Neoserica (Autoserica) bicolor

Scientific classification
- Kingdom: Animalia
- Phylum: Arthropoda
- Class: Insecta
- Order: Coleoptera
- Suborder: Polyphaga
- Infraorder: Scarabaeiformia
- Family: Scarabaeidae
- Genus: Neoserica
- Species: N. bicolor
- Binomial name: Neoserica bicolor (Frey, 1960)
- Synonyms: Autoserica bicolor Frey, 1960;

= Neoserica (Autoserica) bicolor =

- Genus: Neoserica
- Species: bicolor
- Authority: (Frey, 1960)
- Synonyms: Autoserica bicolor Frey, 1960

Species of beetle

Neoserica bicolor is a species of beetle of the family Scarabaeidae. It is found in Angola.

==Description==
Adults reach a length of about 6 mm.
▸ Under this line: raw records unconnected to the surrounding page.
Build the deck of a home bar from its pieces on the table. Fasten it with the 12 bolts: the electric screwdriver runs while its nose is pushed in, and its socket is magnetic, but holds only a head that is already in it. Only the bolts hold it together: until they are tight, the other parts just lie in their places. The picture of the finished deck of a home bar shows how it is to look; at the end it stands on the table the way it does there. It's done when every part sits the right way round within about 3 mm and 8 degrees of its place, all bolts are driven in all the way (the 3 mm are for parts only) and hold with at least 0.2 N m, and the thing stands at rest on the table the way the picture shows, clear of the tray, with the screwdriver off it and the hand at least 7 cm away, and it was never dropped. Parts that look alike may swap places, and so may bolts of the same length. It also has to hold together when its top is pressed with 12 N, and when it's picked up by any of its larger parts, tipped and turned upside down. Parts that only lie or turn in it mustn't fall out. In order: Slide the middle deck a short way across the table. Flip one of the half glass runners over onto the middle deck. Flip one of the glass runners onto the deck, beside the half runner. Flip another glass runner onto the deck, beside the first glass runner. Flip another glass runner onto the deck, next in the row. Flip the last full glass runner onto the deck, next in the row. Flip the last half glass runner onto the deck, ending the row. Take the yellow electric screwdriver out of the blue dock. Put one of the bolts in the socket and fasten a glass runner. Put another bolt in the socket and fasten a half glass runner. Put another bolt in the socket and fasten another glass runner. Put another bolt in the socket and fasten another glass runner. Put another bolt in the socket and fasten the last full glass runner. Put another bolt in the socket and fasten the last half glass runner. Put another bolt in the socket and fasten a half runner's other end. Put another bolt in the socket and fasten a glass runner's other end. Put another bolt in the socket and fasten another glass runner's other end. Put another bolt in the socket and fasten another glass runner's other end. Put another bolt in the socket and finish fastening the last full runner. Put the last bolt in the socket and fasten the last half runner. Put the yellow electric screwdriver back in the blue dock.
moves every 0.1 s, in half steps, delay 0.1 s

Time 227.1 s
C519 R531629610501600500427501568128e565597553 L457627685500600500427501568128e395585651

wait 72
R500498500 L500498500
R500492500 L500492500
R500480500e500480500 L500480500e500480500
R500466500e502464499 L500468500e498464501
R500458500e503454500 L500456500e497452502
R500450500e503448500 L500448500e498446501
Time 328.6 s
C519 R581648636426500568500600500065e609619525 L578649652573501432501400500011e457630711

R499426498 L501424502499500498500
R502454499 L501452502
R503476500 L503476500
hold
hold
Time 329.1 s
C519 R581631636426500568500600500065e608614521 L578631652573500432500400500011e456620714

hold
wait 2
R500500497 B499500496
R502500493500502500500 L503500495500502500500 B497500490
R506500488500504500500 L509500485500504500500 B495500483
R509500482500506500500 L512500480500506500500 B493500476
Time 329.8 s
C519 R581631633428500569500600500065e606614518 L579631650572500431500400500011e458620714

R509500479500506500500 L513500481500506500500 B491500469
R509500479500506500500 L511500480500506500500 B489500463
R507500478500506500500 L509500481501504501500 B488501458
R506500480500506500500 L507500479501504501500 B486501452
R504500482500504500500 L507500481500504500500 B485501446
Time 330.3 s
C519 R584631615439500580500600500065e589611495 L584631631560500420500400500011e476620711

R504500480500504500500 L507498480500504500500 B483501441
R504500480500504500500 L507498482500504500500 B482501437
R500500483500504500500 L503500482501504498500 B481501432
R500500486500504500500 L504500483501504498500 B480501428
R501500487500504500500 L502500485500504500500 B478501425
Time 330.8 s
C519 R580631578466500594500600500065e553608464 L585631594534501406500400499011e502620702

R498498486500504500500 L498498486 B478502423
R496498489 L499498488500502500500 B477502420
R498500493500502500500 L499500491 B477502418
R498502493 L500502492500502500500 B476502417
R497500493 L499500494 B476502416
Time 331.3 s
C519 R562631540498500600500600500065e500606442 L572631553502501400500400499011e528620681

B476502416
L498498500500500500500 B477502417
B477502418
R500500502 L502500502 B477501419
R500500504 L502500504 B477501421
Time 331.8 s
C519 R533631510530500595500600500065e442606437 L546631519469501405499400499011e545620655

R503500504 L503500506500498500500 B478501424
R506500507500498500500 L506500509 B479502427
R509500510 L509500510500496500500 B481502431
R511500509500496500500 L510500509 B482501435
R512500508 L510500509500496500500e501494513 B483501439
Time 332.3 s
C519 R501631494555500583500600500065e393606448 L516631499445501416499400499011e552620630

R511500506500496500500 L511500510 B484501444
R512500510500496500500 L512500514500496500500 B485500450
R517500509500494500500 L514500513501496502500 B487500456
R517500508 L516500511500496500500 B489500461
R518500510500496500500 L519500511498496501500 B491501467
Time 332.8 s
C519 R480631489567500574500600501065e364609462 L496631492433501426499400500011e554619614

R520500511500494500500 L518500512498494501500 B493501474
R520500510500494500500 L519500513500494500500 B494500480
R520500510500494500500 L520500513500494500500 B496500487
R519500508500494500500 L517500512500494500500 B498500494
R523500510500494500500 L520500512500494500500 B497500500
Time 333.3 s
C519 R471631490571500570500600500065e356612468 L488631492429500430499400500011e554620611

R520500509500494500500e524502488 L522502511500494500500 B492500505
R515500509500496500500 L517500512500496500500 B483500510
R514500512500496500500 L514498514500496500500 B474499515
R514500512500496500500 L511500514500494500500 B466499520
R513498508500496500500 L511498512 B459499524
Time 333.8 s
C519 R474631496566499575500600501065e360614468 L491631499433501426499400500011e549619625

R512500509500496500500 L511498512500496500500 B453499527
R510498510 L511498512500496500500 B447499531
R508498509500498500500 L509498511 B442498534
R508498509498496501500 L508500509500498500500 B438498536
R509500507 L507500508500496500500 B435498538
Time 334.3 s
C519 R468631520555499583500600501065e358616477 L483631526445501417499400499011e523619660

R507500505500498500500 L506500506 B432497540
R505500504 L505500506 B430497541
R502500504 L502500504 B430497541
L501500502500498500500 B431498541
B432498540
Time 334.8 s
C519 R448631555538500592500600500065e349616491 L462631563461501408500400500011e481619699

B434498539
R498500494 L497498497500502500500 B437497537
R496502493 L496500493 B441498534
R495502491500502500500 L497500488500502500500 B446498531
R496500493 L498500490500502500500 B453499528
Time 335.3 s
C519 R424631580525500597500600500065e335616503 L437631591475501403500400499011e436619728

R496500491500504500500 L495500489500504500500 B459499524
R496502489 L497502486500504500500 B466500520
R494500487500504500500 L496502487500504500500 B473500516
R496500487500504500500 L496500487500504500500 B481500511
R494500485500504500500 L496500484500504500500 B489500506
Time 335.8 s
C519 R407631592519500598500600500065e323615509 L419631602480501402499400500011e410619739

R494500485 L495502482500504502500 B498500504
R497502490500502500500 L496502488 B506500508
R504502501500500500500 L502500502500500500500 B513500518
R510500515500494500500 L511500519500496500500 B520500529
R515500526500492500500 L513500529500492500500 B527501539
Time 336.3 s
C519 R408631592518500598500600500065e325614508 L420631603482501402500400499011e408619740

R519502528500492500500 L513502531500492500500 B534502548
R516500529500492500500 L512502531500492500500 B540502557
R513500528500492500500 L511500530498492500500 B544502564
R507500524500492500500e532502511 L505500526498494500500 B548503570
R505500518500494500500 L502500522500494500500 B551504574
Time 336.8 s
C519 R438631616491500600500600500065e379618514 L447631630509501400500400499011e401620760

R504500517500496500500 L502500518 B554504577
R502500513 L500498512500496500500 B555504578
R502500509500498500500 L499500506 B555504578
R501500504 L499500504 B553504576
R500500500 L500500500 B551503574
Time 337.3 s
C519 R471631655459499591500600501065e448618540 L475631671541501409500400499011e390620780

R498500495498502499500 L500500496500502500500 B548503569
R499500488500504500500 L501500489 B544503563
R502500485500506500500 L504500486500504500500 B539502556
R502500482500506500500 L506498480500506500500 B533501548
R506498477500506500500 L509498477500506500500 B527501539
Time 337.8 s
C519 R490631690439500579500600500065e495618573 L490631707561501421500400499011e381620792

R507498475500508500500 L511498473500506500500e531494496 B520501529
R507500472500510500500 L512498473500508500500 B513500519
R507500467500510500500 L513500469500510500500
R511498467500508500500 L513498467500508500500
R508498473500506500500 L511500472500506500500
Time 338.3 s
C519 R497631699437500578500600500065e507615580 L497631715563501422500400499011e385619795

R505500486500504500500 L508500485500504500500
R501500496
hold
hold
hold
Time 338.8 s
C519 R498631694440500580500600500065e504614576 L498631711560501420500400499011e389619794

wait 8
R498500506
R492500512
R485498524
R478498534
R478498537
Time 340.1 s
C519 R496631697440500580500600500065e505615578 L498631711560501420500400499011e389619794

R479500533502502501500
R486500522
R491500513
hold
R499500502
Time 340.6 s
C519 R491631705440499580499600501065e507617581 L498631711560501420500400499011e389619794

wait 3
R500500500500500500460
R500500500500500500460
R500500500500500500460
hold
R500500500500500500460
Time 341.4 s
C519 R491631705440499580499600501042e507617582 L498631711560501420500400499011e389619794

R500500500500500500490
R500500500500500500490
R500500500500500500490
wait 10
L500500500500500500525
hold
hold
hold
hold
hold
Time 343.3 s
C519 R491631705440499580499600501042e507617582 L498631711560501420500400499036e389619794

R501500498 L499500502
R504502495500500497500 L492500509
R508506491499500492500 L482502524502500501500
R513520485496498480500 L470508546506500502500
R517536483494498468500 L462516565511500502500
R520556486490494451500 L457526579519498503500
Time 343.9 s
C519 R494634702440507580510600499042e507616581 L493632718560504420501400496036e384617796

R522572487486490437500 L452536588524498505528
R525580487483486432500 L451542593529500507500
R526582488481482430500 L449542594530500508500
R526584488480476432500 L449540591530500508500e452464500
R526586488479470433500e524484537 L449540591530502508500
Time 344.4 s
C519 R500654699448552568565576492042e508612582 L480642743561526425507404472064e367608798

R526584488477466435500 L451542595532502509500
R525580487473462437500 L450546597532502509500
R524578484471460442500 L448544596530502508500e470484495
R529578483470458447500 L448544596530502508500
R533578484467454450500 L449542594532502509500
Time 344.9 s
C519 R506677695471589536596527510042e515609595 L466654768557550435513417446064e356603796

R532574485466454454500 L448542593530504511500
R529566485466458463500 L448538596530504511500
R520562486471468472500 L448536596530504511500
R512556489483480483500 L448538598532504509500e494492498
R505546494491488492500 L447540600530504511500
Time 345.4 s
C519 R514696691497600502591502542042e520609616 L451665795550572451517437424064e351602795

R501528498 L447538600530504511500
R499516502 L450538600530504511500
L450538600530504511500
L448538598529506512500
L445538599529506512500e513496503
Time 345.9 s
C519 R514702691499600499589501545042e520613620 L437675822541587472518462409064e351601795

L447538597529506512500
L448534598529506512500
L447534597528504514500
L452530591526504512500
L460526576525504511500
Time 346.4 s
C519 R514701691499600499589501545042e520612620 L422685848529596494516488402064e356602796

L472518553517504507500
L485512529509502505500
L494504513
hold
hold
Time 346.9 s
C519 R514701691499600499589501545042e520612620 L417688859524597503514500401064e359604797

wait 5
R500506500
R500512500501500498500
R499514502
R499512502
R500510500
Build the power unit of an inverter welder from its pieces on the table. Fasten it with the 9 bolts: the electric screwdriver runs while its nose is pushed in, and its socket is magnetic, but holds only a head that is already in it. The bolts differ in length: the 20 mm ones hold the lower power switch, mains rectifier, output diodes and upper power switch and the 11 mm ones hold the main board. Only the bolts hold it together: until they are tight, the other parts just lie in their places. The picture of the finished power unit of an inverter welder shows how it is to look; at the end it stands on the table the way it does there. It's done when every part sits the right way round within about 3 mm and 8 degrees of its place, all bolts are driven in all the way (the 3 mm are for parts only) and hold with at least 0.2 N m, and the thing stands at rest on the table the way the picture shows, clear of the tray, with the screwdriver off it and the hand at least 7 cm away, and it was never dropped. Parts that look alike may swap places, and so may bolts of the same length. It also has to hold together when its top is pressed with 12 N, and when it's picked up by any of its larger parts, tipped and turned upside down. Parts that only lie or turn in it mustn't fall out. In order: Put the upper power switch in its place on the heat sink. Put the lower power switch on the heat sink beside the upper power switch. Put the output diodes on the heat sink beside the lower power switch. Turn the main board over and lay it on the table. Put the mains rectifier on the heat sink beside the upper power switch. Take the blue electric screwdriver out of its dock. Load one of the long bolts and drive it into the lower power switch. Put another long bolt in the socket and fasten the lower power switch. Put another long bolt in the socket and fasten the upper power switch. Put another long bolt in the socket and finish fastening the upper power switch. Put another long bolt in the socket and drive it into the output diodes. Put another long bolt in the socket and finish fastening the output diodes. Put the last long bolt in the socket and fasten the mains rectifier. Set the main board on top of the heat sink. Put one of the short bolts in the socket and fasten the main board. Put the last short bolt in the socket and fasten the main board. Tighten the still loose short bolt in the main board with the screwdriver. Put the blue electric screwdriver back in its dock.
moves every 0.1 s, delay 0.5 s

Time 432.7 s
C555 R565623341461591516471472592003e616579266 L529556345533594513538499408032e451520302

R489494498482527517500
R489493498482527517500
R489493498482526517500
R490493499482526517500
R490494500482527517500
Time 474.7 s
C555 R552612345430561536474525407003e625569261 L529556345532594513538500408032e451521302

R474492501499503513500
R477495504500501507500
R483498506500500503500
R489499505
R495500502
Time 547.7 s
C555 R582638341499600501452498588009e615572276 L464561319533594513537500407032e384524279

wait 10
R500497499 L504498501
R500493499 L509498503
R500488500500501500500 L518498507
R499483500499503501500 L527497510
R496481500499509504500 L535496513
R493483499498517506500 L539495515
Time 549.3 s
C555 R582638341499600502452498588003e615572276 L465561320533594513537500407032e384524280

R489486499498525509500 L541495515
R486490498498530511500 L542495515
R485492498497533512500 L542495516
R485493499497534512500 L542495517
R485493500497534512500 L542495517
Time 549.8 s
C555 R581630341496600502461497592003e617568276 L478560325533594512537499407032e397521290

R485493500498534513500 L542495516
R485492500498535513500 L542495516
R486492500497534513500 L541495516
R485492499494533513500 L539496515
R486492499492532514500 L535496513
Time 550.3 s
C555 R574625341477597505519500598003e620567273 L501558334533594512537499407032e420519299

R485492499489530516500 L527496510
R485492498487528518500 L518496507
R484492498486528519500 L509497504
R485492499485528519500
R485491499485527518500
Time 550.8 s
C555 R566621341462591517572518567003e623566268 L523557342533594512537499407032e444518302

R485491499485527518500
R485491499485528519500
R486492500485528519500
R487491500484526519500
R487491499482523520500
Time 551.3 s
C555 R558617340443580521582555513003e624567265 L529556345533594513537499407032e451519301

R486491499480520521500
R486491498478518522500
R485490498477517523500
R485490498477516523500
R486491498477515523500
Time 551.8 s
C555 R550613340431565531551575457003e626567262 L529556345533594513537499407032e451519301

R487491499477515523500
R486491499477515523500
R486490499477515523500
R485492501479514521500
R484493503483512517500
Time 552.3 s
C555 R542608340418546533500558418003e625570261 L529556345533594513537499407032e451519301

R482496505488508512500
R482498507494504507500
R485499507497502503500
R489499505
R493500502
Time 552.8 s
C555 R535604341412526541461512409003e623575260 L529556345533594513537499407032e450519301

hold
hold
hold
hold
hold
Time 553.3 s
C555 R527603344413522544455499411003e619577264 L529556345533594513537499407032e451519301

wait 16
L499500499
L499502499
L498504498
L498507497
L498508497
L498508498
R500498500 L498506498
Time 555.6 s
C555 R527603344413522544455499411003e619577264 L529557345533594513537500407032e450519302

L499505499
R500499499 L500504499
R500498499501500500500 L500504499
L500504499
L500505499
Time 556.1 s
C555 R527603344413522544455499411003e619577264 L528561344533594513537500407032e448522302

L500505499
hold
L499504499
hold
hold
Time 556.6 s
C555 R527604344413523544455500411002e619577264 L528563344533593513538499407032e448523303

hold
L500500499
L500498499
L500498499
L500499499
The head, anterior half of the pronotum, scutellum and a distinctly contrasting, highly variable spot on the lateral margin of the elytra, as well as the underside, pygidium and legs are black. The remaining upper surface and the antennae are reddish-brown.

==Taxonomy==
The species name is preoccupied by Neoserica bicolor, described by Burgeon in 1942.